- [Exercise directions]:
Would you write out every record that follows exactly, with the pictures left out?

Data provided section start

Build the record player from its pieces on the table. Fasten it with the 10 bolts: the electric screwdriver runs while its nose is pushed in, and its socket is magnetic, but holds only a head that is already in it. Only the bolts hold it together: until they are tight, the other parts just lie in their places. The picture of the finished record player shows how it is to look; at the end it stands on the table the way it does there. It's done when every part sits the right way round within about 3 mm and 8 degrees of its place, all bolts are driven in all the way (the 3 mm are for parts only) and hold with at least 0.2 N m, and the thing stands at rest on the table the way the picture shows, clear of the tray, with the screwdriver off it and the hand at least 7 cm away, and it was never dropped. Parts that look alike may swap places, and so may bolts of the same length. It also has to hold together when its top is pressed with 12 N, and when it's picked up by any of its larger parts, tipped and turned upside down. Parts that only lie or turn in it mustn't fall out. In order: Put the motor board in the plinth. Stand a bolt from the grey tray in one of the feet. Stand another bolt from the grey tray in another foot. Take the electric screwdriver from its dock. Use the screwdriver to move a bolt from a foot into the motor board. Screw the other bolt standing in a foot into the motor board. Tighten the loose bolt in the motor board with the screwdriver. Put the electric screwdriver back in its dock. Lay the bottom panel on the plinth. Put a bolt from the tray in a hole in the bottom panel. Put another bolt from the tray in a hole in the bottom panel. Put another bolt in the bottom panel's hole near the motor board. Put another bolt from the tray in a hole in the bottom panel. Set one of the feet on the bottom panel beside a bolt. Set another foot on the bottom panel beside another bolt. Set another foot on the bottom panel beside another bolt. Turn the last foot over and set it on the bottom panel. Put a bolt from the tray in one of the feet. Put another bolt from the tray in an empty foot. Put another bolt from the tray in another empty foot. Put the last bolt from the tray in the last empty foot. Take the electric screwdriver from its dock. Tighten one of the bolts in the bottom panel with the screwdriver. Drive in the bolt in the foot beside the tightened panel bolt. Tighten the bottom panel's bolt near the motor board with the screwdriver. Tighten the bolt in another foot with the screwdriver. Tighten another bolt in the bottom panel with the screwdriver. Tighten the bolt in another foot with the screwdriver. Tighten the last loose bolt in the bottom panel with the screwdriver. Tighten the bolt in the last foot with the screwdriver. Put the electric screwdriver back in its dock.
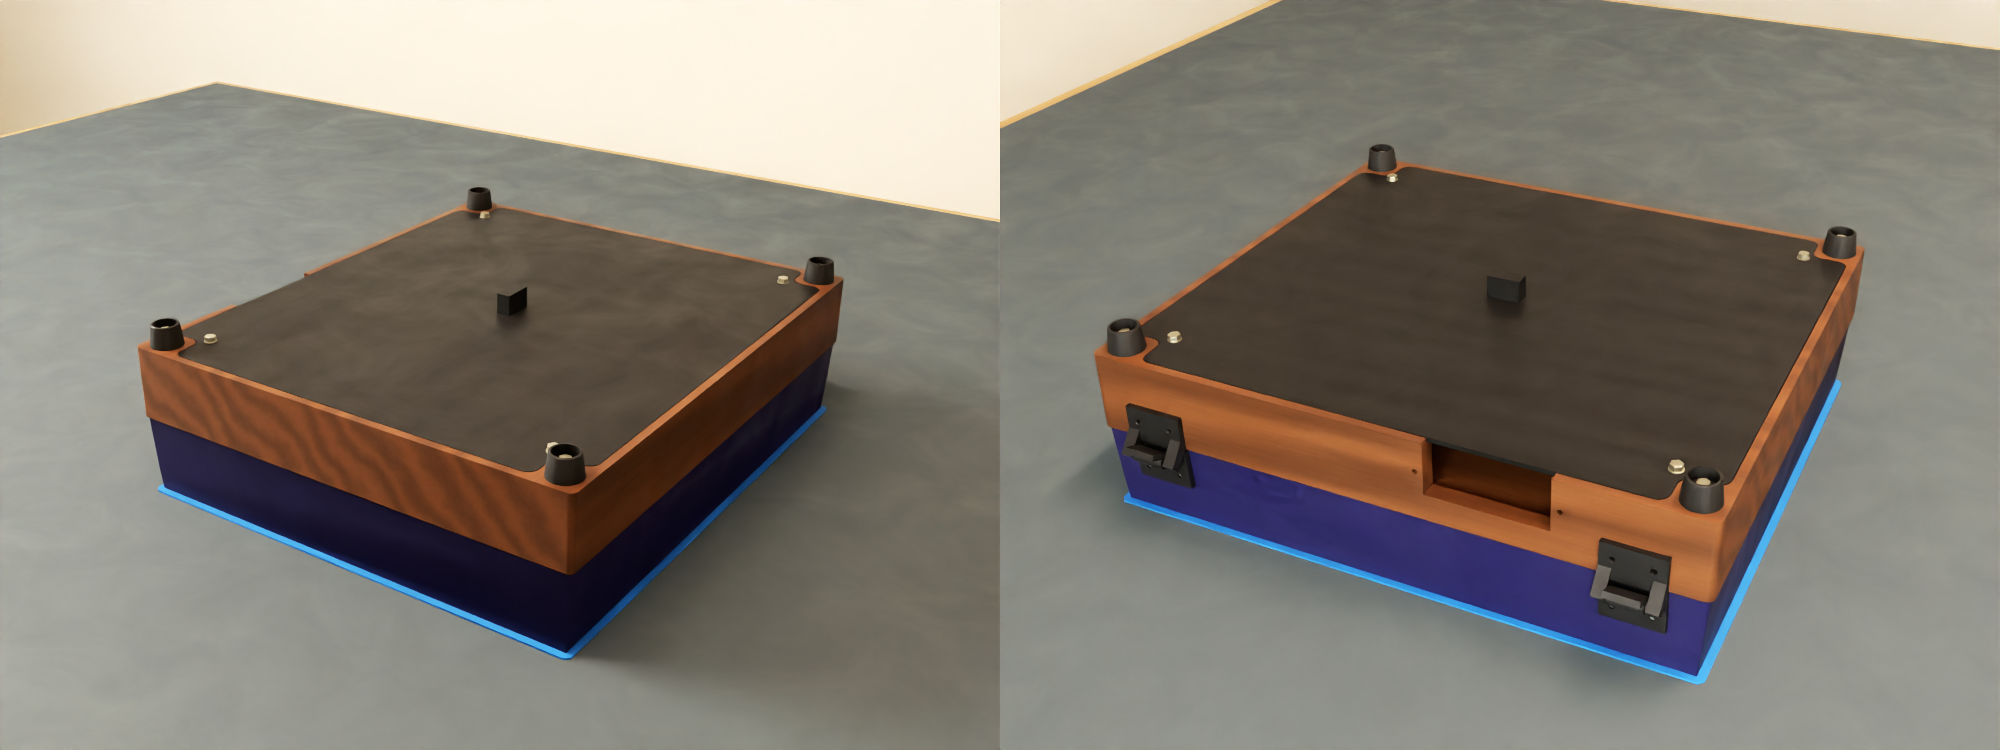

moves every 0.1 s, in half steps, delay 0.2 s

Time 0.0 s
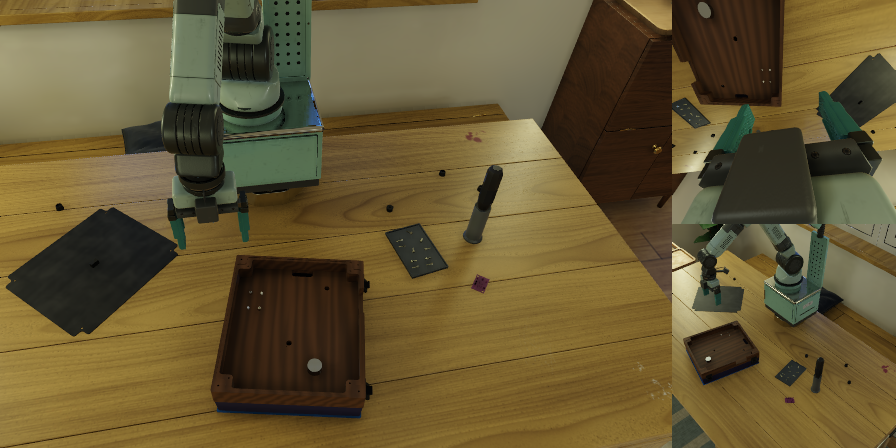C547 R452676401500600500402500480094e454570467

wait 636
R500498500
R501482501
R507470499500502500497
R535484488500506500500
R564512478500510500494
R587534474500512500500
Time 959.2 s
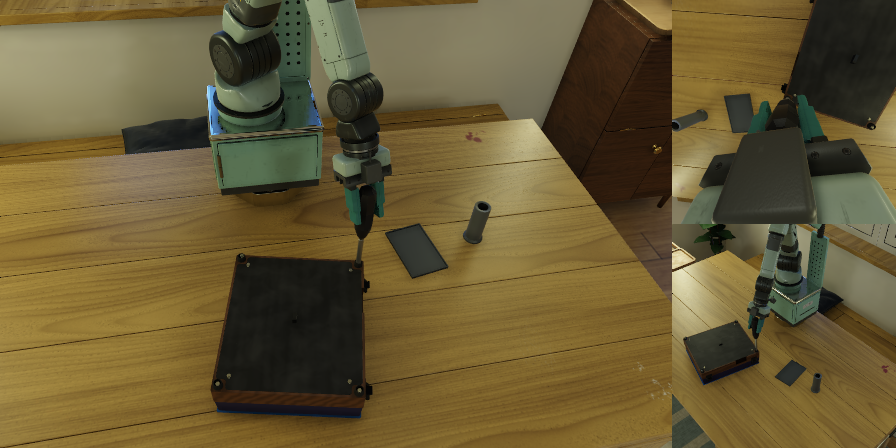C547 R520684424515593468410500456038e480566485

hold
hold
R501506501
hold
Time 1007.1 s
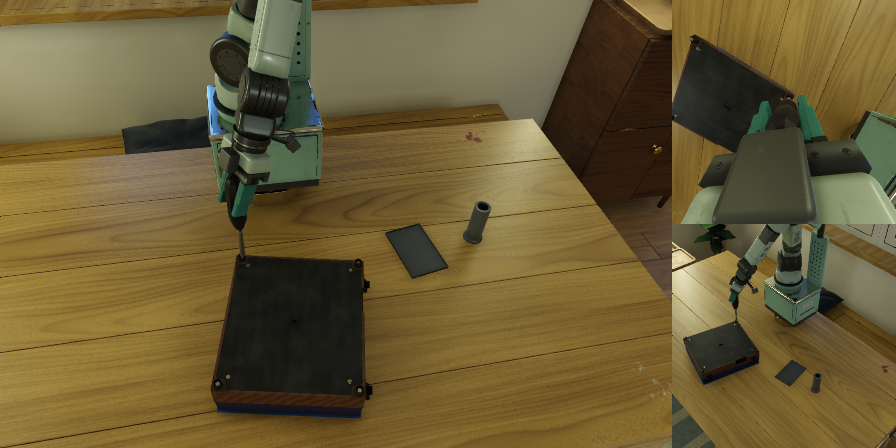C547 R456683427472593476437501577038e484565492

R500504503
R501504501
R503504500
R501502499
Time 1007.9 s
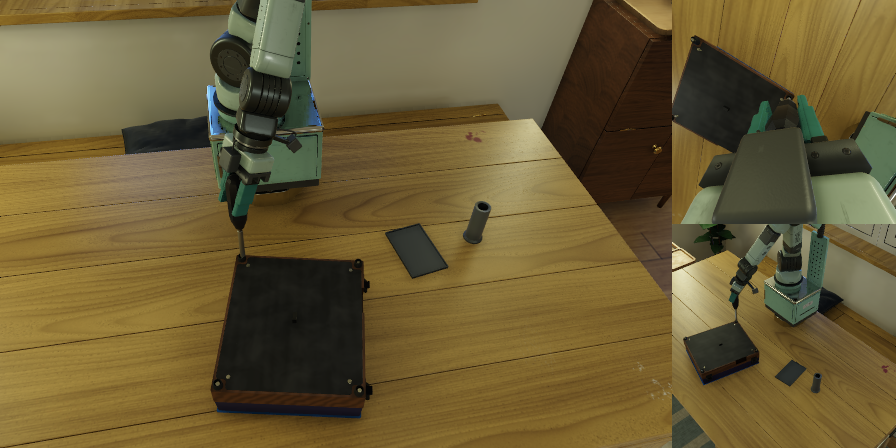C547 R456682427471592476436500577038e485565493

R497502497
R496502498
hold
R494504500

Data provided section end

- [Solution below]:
Build the record player from its pieces on the table. Fasten it with the 10 bolts: the electric screwdriver runs while its nose is pushed in, and its socket is magnetic, but holds only a head that is already in it. Only the bolts hold it together: until they are tight, the other parts just lie in their places. The picture of the finished record player shows how it is to look; at the end it stands on the table the way it does there. It's done when every part sits the right way round within about 3 mm and 8 degrees of its place, all bolts are driven in all the way (the 3 mm are for parts only) and hold with at least 0.2 N m, and the thing stands at rest on the table the way the picture shows, clear of the tray, with the screwdriver off it and the hand at least 7 cm away, and it was never dropped. Parts that look alike may swap places, and so may bolts of the same length. It also has to hold together when its top is pressed with 12 N, and when it's picked up by any of its larger parts, tipped and turned upside down. Parts that only lie or turn in it mustn't fall out. In order: Put the motor board in the plinth. Stand a bolt from the grey tray in one of the feet. Stand another bolt from the grey tray in another foot. Take the electric screwdriver from its dock. Use the screwdriver to move a bolt from a foot into the motor board. Screw the other bolt standing in a foot into the motor board. Tighten the loose bolt in the motor board with the screwdriver. Put the electric screwdriver back in its dock. Lay the bottom panel on the plinth. Put a bolt from the tray in a hole in the bottom panel. Put another bolt from the tray in a hole in the bottom panel. Put another bolt in the bottom panel's hole near the motor board. Put another bolt from the tray in a hole in the bottom panel. Set one of the feet on the bottom panel beside a bolt. Set another foot on the bottom panel beside another bolt. Set another foot on the bottom panel beside another bolt. Turn the last foot over and set it on the bottom panel. Put a bolt from the tray in one of the feet. Put another bolt from the tray in an empty foot. Put another bolt from the tray in another empty foot. Put the last bolt from the tray in the last empty foot. Take the electric screwdriver from its dock. Tighten one of the bolts in the bottom panel with the screwdriver. Drive in the bolt in the foot beside the tightened panel bolt. Tighten the bottom panel's bolt near the motor board with the screwdriver. Tighten the bolt in another foot with the screwdriver. Tighten another bolt in the bottom panel with the screwdriver. Tighten the bolt in another foot with the screwdriver. Tighten the last loose bolt in the bottom panel with the screwdriver. Tighten the bolt in the last foot with the screwdriver. Put the electric screwdriver back in its dock.

moves every 0.1 s, in half steps, delay 0.2 s

Time 0.0 s
C547 R452676401500600500402500480094e454570467

wait 636
R500498500
R501482501
R507470499500502500497
R535484488500506500500
R564512478500510500494
R587534474500512500500
Time 959.2 s
C547 R520684424515593468410500456038e480566485

hold
hold
R501506501
hold
Time 1007.1 s
C547 R456683427472593476437501577038e484565492

R500504503
R501504501
R503504500
R501502499
Time 1007.9 s
C547 R456682427471592476436500577038e485565493

R497502497
R496502498
hold
R494504500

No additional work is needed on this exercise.